Too many wires, and not very effectivley used.  Suppose you spent the
same amount of money on a different network which gave you twice the
bandwidth for most of your applications.  Would the N-cube still make
sense?  The nice thing about the TOTALLY connected topology is that
EVERY other topology is embedded within it, but no one seriously
considers wiring up a totally conneccted network with a million
processors in it.  (10^12 wires?)

>> I suspect that the real reason that people are building N-cubes instead
>> of skewed rings, minimum spanning trees, or some other topology, is that
>> computer scientists have a bias towards binary representations of
>> things, and the cube topology is nice and binary, and because routing is
>> so easy.
>Admittedly the routing is easy, this is one of the reasons for the cubes
>attractiveness.  The real reason for the interest in it however is it has
>a genuine bandwidth edge over the other topologies.

That is not really true.  One of the topologies mentioned in this
discussion (somewhere in an earlier posting) is the $k$-shuffle.  This
network achieves better bandwidth by decreasing the distance between
nodes in the graph, by using the same degree of vertices, and
using about the same number of wires as a cube.  $k$-shuffles are just
harder to understand:

  Write your address in base $k$.

  Now take this address and shift it left one digit (i.e. $\log k$ bits)
Now add any number from $0$ to $k-1$ to the number, and your original
processor is connected to that processor.
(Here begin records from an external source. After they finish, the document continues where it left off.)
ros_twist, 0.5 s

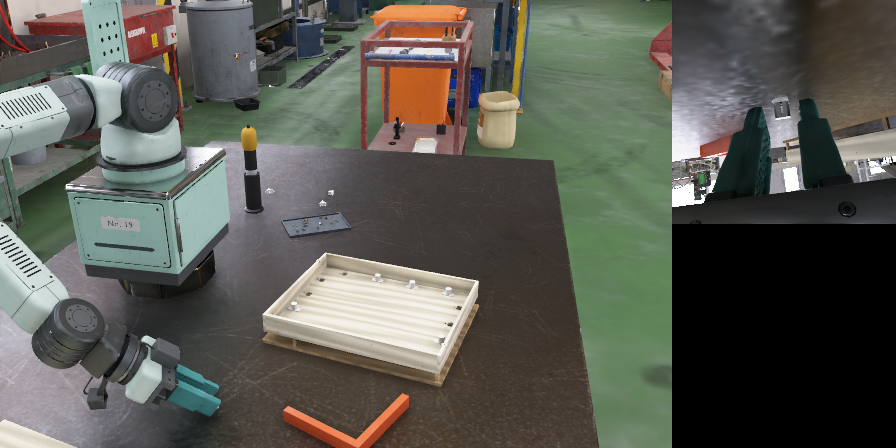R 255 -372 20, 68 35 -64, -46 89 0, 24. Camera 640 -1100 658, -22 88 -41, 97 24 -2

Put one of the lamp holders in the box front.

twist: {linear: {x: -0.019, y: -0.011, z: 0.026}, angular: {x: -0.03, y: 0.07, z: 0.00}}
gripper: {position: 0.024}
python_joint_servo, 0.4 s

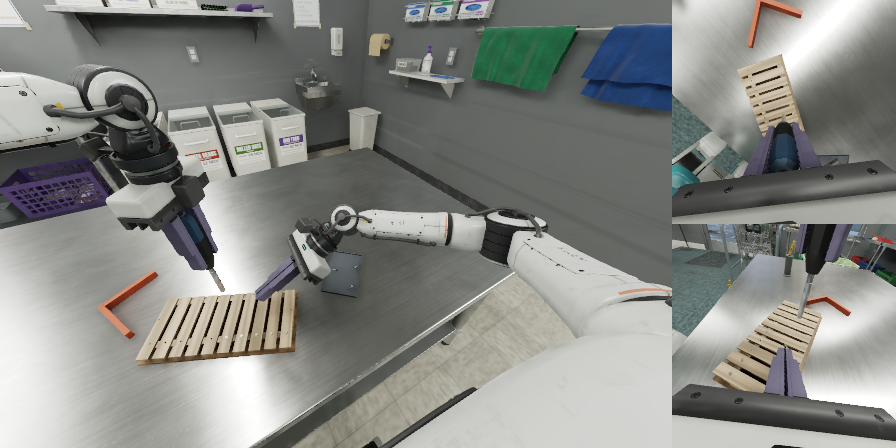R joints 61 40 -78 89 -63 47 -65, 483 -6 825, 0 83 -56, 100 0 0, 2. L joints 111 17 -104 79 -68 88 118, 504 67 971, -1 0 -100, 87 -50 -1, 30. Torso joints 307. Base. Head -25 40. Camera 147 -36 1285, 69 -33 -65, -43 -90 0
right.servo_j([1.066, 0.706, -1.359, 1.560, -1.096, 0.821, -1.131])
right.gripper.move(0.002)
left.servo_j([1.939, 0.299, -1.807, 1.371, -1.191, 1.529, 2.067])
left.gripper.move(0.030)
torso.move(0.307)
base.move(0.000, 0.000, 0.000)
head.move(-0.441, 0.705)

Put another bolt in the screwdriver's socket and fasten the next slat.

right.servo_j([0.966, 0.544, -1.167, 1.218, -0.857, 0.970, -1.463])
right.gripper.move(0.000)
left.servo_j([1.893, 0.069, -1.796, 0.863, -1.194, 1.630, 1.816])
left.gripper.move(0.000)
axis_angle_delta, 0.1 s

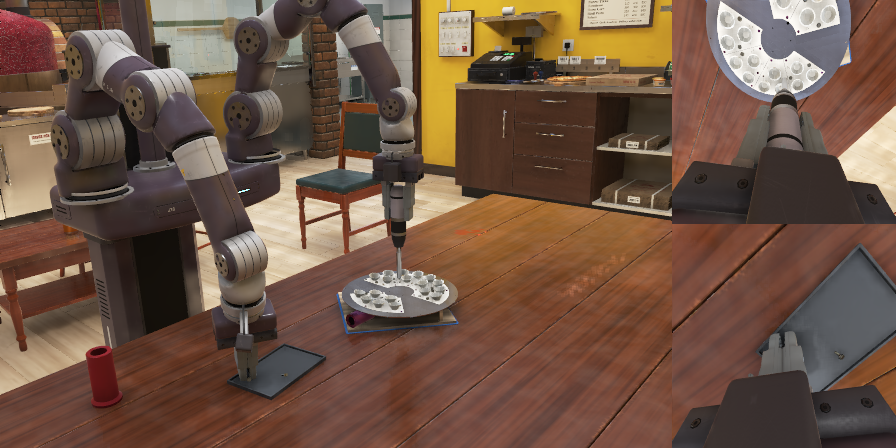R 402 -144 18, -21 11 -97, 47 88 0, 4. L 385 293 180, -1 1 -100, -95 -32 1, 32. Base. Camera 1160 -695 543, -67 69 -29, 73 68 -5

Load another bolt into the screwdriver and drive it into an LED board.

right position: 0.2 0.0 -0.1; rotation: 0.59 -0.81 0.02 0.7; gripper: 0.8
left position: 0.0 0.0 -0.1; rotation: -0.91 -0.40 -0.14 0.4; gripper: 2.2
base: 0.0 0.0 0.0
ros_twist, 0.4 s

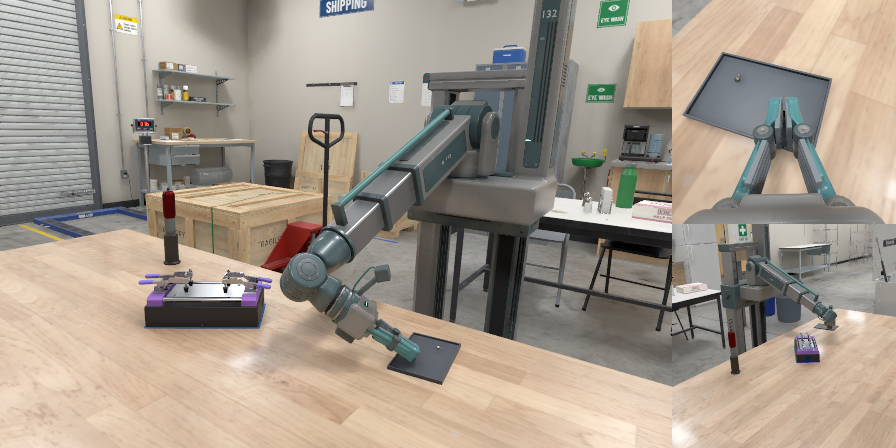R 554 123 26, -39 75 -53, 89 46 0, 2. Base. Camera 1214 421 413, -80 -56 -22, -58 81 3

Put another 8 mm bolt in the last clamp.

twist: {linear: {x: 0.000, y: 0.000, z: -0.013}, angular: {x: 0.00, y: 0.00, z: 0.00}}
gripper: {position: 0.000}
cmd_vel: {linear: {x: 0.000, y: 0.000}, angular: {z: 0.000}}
  If there are $n$ processors in the system, then the maximum distance
between two processors is $log n / log k$.  For 64K procesors in a
16-shuffle (which uses the same number of wires as a 64K 16-cube), the
maximum distance between two processors is 4 jumps (compared to 16 jumps
for the cube).  This means that there are likey to be only a quarter as
many conflicts, which increases the bandwidth.  If you actually had some
problem which only did nearest neighbor communication in an n-cube, we
could run your program almost as quickly on the k-shuffle topology,
because at worst there would be a four processor jump to perform your
communication (instead of one jump).  Very few programs actually use the
n-cube directly (although there are a few (e.g. subcube induction to
count the number of processors in a given state - [D.P. Christman,
"Programming the Connection Machine", MIT masters thesis, January,
1984])) And for most programs the $k$-shuffle will be at least as good.
Routing can be tricky for a $k$-shuffle.  There are topologies with even
better bandwidth which do have easy routing.


Happy connections.
 -Bradley
-- 
bradley@think.uucp  (i.e. {decvax!cca,ihnp4!mit-eddie}!think!bradley)
bradley@THINK.ARPA